Modifications are possible in the described embodiments, and other embodiments are possible, within the scope of the claims.

Claims

What is claimed is:

1. A gas sensor comprising:

a silicon layer;

a dielectric layer having opposite first and second sides, the first side facing the silicon layer; and

a graphene layer on the second side of the dielectric layer, the graphene layer being exposed on at least two sides.

2. The gas sensor of claim 1, wherein the dielectric layer has cavity on the second side, and one side of the graphene layer is exposed in the cavity.

3. The gas sensor of claim 1, wherein the graphene layer includes a microstructure sensing element including a plurality of interconnected units of graphene tubes.

4. The gas sensor of claim 3, wherein the plurality of interconnected units of graphene tubes includes at least a first unit formed of first graphene tubes; and a second unit formed of second graphene tubes; and

wherein one or more of the second graphene tubes are connected to one or more of the first graphene tubes.

5. The gas sensor of claim 3, wherein the graphene tubes are arranged in an ordered structure and form symmetric patterns that repeat along principal directions of a three-dimensional space.

6. The gas sensor of claim 3, wherein the graphene tubes form a rigid structure.

7. The gas sensor of claim 3, wherein the plurality of interconnected units forms a microlattice.

8. The gas sensor of claim 3, wherein the graphene tubes are hollow.

9. The gas sensor of claim 3, wherein the graphene tubes are interconnected by chemical electronic bonds.

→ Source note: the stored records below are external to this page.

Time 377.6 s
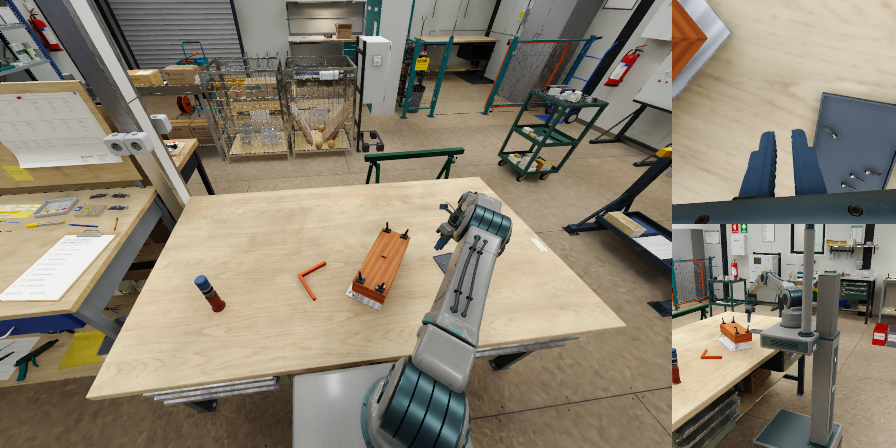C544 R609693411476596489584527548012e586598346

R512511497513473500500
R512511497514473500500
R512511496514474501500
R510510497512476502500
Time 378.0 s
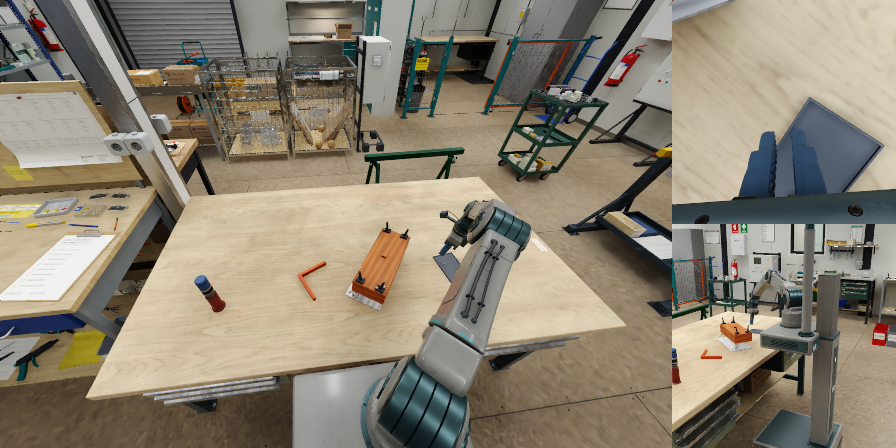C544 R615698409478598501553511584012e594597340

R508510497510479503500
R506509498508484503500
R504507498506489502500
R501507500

10. The gas sensor of claim 3, wherein the microstructure sensing element are formed by a process including:

photo-initiating polymerization of a monomer in a pattern of repeating interconnected unit cells to form a three-dimensional (3D) polymer microlattice;

removing unpolymerized monomer;

coating the 3D polymer microlattice with a metal;

removing the 3D polymer microlattice to leave a 3D metal microlattice having the pattern of repeating interconnected unit cells;

forming graphitic carbon on the 3D metal microlattice; and

removing the 3D metal microlattice to leave a 3D graphitic carbon microlattice having the pattern of repeating interconnected unit cells.

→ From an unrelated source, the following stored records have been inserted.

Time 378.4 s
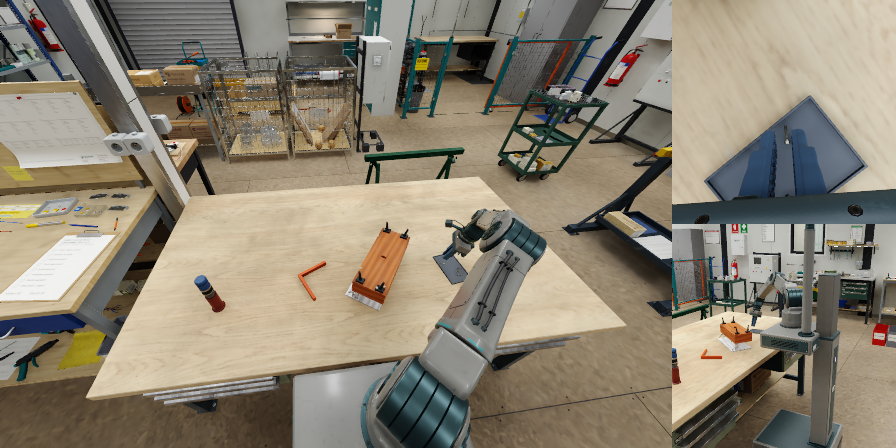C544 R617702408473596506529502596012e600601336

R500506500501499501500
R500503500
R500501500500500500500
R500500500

11. The gas sensor of claim 10, wherein photo-initiating the polymerization of the monomer includes at least one of: passing collimated light through a photomask, or multi-photon lithography.

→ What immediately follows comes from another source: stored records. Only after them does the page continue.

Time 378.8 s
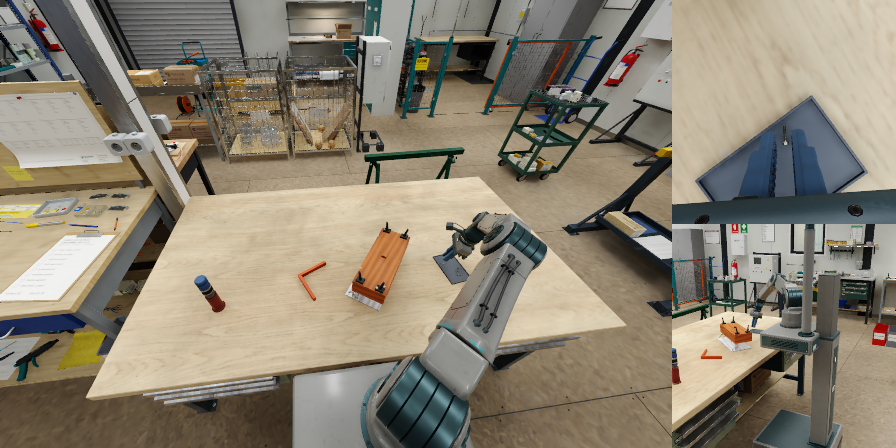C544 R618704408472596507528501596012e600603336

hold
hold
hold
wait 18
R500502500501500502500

12. The gas sensor of claim 10, wherein coating the polymer microlattice with a metal includes an electroless deposition of the metal.

13. The gas sensor of claim 12, wherein the electroless deposition employs hypophosphite as a reducer.

14. The gas sensor of claim 12, wherein the electroless deposition employs an aldehyde.

15. The gas sensor of claim 12, wherein the metal includes at least one of copper or nickel.

16. The gas sensor of claim 9, wherein forming the graphitic carbon on the 3D metal microlattice includes exposing the 3D metal microlattice to a hydrocarbon.